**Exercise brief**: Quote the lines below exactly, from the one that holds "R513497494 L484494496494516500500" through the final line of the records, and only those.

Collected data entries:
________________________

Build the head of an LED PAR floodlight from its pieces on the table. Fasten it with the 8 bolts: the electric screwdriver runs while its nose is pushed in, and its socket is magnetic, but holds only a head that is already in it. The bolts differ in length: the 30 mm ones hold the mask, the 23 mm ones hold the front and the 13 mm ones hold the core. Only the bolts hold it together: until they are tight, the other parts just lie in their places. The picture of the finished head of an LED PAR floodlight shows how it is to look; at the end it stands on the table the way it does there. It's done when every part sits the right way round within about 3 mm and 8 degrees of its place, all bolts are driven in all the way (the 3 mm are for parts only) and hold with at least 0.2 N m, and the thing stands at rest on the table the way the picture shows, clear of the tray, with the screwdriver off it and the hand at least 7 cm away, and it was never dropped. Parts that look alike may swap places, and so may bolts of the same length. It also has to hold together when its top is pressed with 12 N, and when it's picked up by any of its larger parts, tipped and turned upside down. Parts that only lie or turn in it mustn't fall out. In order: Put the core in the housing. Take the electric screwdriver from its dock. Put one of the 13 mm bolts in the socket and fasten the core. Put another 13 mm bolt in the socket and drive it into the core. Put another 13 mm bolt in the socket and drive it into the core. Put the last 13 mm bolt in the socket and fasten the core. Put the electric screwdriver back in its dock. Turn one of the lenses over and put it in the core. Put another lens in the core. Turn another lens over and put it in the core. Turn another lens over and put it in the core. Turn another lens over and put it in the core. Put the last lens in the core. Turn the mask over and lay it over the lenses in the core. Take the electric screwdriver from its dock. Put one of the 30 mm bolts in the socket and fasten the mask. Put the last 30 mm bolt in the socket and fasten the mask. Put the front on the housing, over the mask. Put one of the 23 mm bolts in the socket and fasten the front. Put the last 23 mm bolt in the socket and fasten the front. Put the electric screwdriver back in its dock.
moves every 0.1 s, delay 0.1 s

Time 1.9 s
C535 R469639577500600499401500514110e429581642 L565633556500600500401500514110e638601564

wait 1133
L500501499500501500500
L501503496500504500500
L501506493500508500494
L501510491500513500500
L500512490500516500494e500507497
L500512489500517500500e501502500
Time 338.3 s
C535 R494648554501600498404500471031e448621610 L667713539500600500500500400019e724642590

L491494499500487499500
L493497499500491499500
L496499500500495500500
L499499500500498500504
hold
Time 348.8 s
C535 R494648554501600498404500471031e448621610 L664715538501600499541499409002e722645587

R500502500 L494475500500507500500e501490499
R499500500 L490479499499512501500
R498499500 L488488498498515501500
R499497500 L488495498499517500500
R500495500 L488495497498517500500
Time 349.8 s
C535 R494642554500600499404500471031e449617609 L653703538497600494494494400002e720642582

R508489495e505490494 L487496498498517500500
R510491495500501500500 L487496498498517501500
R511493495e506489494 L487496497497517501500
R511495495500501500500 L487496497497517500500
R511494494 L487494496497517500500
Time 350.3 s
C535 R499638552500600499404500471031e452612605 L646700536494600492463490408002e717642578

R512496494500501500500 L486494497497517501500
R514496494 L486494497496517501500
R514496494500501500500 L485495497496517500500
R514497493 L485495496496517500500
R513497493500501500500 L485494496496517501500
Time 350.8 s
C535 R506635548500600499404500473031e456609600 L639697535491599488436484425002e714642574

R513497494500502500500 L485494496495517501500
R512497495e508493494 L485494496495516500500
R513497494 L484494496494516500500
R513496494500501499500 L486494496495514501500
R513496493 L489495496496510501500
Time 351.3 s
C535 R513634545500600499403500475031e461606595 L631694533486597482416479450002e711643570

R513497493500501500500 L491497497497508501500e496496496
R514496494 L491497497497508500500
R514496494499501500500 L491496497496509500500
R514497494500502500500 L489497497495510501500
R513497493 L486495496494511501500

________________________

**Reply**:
R513497494 L484494496494516500500
R513496494500501499500 L486494496495514501500
R513496493 L489495496496510501500
Time 351.3 s
C535 R513634545500600499403500475031e461606595 L631694533486597482416479450002e711643570

R513497493500501500500 L491497497497508501500e496496496
R514496494 L491497497497508500500
R514496494499501500500 L491496497496509500500
R514497494500502500500 L489497497495510501500
R513497493 L486495496494511501500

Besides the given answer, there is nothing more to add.